Читать «Морган ускользает» онлайн - страница 59

Энн Тайлер

Так все и шло, потихоньку да полегоньку. Подобные штуки мало-помалу берут человека измором.

5

Девочка изменила их жизнь до неузнаваемости. Можно было подумать, что существо столь малое просто заполнит в ней пару свободных ниш, а дальше все пойдет как прежде, – ничего подобного. С самого начала она словно поглощала родителей. Даже в младенчестве Гина была напористо общительной, шумной, полной энтузиазма, вечно бодрствующей, задремывала она редко и все время пыталась встать на ноги. На ночь они укладывали ее ничком, и голова ее немедля приподнималась, шатко покачиваясь, а глаза распахивались так широко, что лоб становился будто гофрированным. Ей нравилось, когда с ней разговаривали, когда ей пели, подбрасывали ее в воздух. А подросши, она влюбилась в волка из «Красной Шапочки», пришлось отдать эту куклу ей. И если она вообще спала, то с прижатым к щеке волком, сонно покручивая его красный войлочный язык. Тот периодически отваливался, и тогда Гина приходила в совершенное отчаяние – плакала, цеплялась за Эмили, пока она не пришивала язык обратно. А еще девочка не любила отпускать родителей от себя. Жившая по другую сторону их лестничной площадки Ханна Майлз всегда была рада посидеть с ней, но каждый раз, как Эмили и Леон собирались куда-нибудь уйти, Гина плакала так, точно у нее сердце разрывалось, и Эмили приходилось оставаться. Если же Леон упорствовал, она все-таки шла с ним, но мысленно была с Гиной и, пока они сидели в кино или где-то еще, беспокойно ерзала, застегивая и расстегивая плащ и не слыша ни слова. В итоге Леон начинал сердиться, они ссорились, затея с выходом из дому шла насмарку, а затем, возвращаясь домой, видели и не думавшую спать Гину, которая, улыбаясь, разглядывала с Ханной книжки – в одиннадцать, а то и в двенадцать ночи – и возвращения родителей словно не замечала.
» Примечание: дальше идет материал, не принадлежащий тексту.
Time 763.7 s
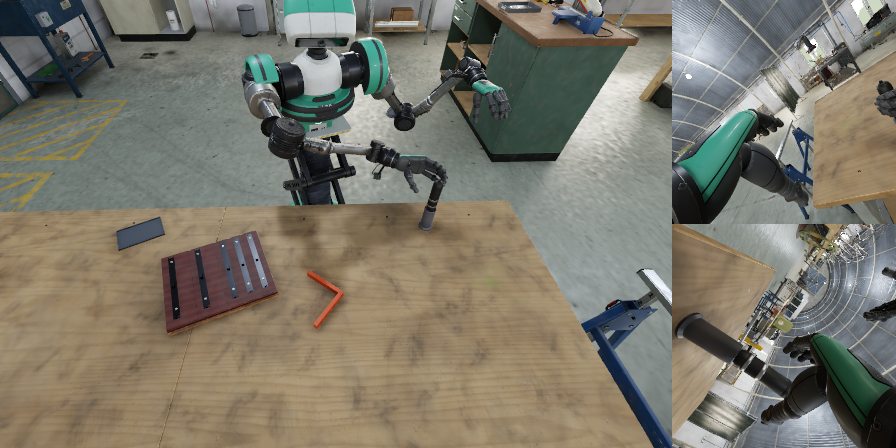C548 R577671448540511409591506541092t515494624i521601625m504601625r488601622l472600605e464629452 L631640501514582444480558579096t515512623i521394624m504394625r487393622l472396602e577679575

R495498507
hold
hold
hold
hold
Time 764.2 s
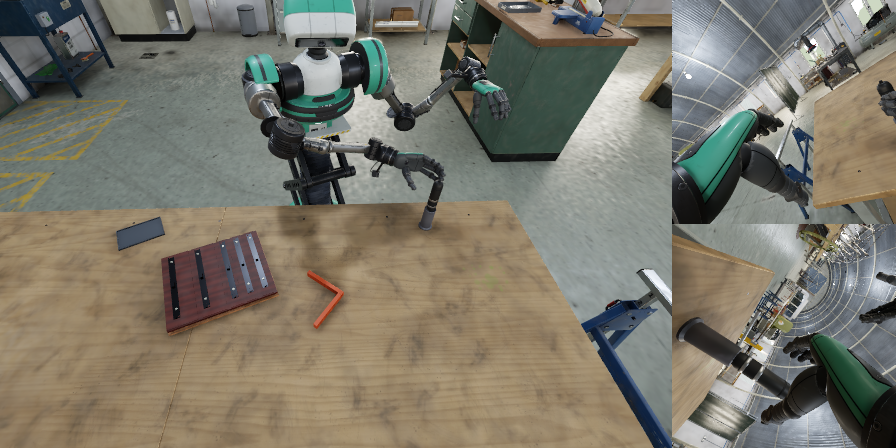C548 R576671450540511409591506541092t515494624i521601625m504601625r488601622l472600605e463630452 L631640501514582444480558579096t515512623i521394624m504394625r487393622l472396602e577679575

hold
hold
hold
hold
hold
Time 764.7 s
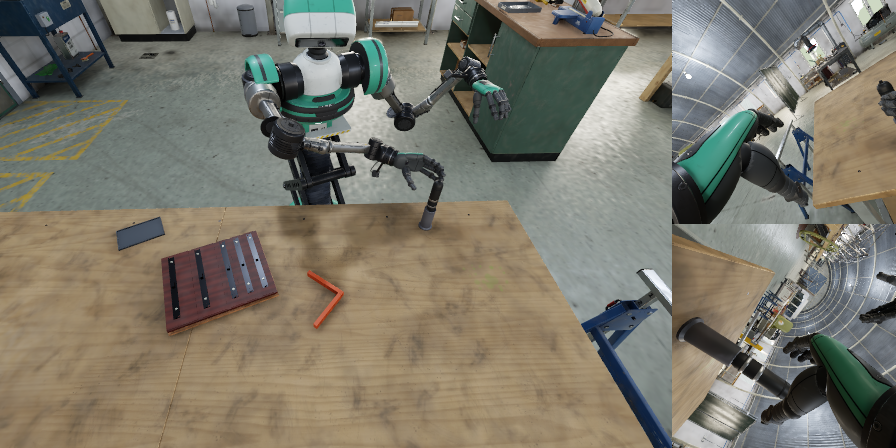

Конечно, Эмили с Леоном никогда не задавались вопросом, стоит ли она таких усилий. Вокруг Гины вращалась вся их жизнь. Они могли бесконечно восхищаться ее маленьким, холодным носиком, пухлыми, в складках пальчиками или совершенной формы губами. Когда же девочка наконец засыпала, квартира делалась без ее неистовой живости как будто необитаемой. Эмили слонялась по комнатам, не зная, чем себя занять, хотя весь день ей хотелось сделать столь многое, а возможности хотя бы начать не было. Она только диву давалась, как им удалось породить подобное дитя. Сама Эмили всегда была такой тихой, готовой всем угодить; в Леоне ощущалась пылкость Гины, но не было ее веселого добродушия. Откуда оно взялось? Эльфы ее подменили, что ли? Она явилась на свет с качествами, которыми ее родители не обладали. Это дитя гномов, не их.
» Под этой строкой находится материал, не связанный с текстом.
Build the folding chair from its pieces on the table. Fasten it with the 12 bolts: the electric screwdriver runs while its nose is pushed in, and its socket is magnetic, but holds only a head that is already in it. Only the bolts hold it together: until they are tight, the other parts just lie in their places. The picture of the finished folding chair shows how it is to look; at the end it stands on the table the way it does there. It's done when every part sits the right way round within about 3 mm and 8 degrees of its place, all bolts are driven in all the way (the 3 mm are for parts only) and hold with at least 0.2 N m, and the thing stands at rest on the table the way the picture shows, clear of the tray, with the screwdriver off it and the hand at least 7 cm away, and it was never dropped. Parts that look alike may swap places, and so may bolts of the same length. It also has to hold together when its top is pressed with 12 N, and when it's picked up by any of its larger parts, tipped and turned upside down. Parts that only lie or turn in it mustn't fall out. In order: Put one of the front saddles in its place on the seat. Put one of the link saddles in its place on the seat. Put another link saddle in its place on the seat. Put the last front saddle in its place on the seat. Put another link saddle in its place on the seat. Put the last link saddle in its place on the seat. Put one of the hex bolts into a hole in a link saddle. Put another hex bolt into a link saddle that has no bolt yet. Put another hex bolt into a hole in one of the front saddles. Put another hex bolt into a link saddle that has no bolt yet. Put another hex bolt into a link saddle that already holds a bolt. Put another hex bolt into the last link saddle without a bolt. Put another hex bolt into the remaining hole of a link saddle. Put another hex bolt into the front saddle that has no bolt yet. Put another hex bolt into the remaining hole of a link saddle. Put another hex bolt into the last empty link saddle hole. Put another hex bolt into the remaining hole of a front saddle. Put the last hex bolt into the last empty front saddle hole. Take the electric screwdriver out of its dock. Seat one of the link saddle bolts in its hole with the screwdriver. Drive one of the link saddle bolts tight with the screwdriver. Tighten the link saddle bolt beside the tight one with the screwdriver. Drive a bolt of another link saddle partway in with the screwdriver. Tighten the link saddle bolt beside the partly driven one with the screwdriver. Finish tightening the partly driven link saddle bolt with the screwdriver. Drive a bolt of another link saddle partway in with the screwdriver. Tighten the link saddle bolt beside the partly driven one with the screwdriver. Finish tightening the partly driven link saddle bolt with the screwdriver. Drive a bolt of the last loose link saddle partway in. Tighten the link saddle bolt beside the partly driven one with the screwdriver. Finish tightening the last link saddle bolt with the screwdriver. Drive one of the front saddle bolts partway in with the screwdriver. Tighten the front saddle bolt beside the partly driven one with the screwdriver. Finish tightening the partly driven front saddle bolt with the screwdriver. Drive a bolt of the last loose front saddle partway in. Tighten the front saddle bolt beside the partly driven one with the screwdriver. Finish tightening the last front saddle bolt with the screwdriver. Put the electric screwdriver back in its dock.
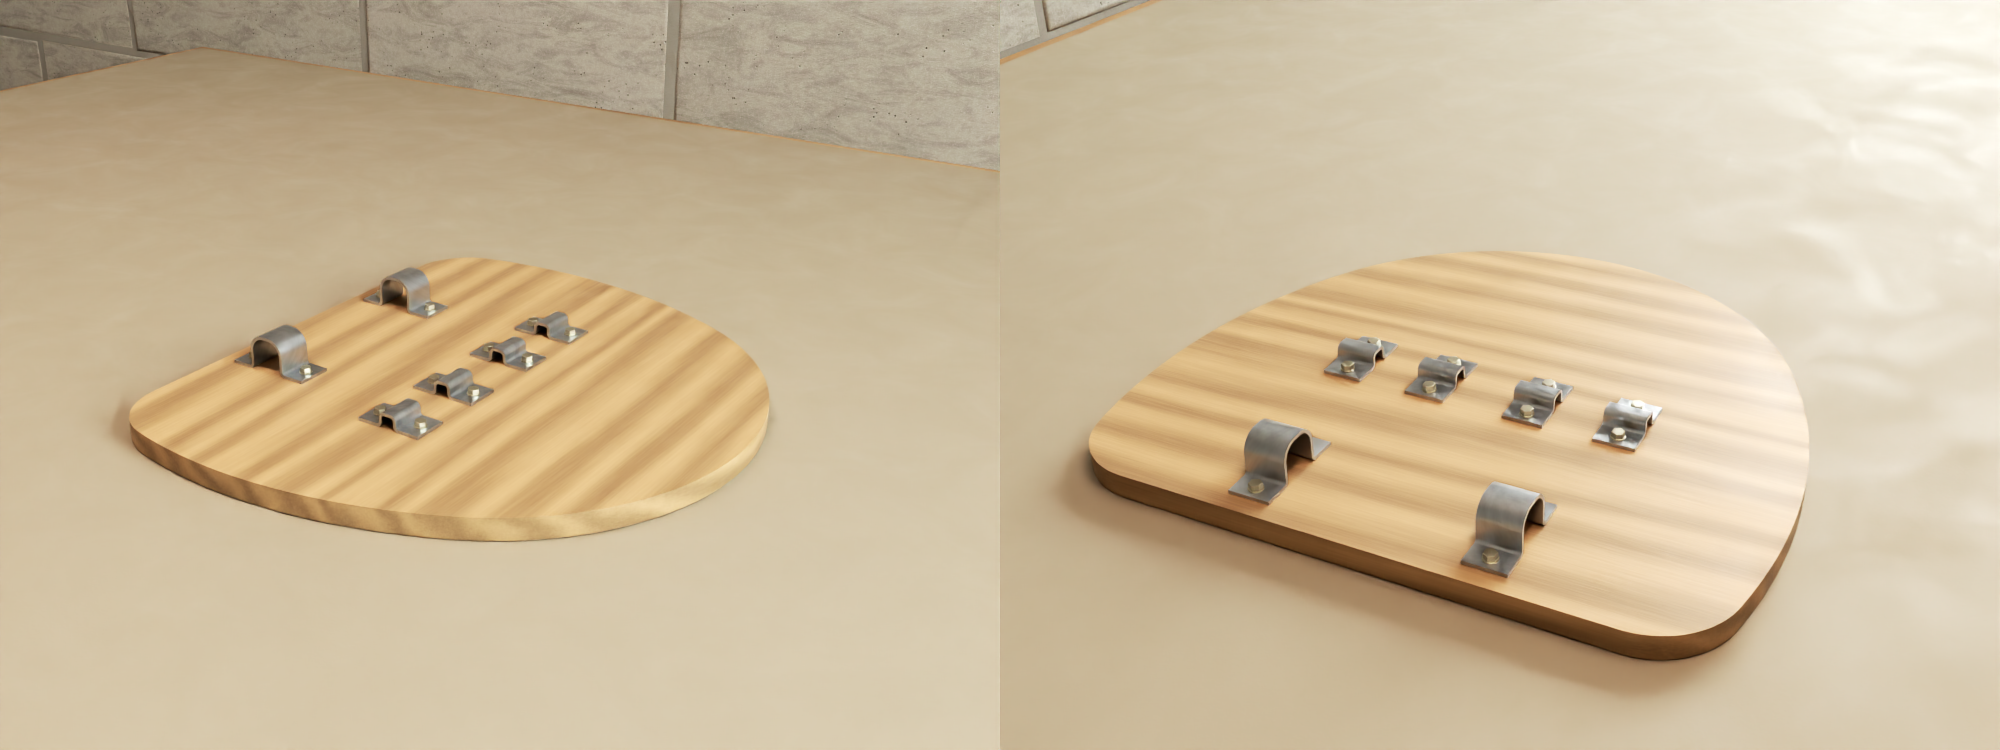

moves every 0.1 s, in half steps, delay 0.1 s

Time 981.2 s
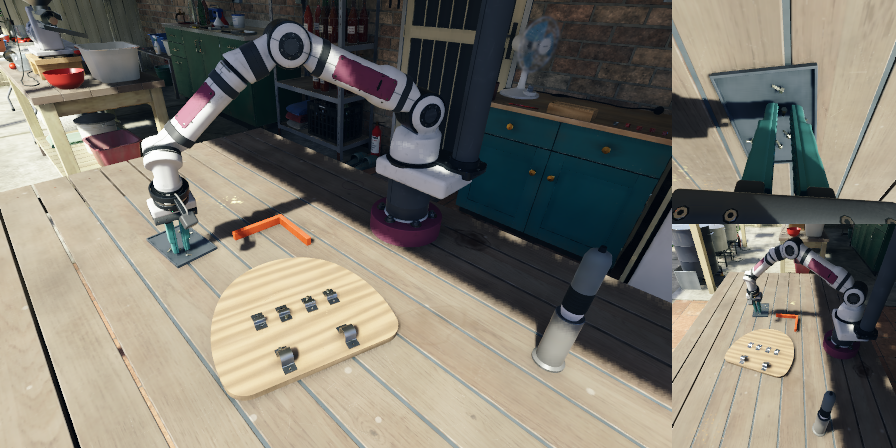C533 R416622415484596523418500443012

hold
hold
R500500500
Он стоял в двери прачечной – шляпа опущена почти на глаза – и, когда они проходили мимо, отступал в темноту. Временами шляпа была остроконечной, временами плоской, временами широкополой. Иногда он выглядел постаревшим, ослабшим, словно распадавшимся, как это бывает с некоторыми людьми; однажды они увидели на нем очки в золотой оправе, а потом он так коротко подстриг бороду, что казалось, словно просто забыл побриться. И вдруг вернулся чудотворно помолодевшим, без очков, с пышной бородой. Случалось, что он утрачивал сходство с гномом и обращался в носатого, видного собой господина в костюме настолько аккуратном, что можно было подумать, будто кто-то его специально приодел. Иной раз он появлялся на кукольных представлениях и вовсе не выглядел там неуместно. Походка его, которую они узнали бы мгновенно, словно принадлежала человеку более молодому – бесшабашная, стремительная поступь, почти пробежка, ноги приподнимаются, сгибаясь в коленях, и опускаются на подушечки ступней. А как-то они увидели, что он медленно, со смиренной осторожностью пожившего человека выступает из магазина поношенной одежды; волосы он в то время отпустил до неуместной длины, беспорядочные, растрепанные, они жалостно свисали ниже воротника. В Рождество Леон вроде бы заметил его на спектакле аж под самым Вашингтоном; впрочем, сказал Леон, это мог быть и кто-то всего лишь похожий на него. Однако немного позже Леон признался, что думать, будто это не он, было глупо (в конце концов, он где только не возникал) – невозможно даже вообразить, что в каком угодно месте и в какое угодно время может обнаружиться человек, хотя бы отдаленно похожий на Моргана.